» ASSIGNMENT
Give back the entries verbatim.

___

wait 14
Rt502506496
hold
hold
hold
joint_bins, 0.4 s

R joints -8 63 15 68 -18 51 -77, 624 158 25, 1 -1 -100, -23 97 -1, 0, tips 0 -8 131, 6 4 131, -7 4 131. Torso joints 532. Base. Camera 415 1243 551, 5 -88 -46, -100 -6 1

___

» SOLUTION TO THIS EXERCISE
wait 14
Rt502506496
hold
hold
hold
joint_bins, 0.4 s

R joints -8 63 15 68 -18 51 -77, 624 158 25, 1 -1 -100, -23 97 -1, 0, tips 0 -8 131, 6 4 131, -7 4 131. Torso joints 532. Base. Camera 415 1243 551, 5 -88 -46, -100 -6 1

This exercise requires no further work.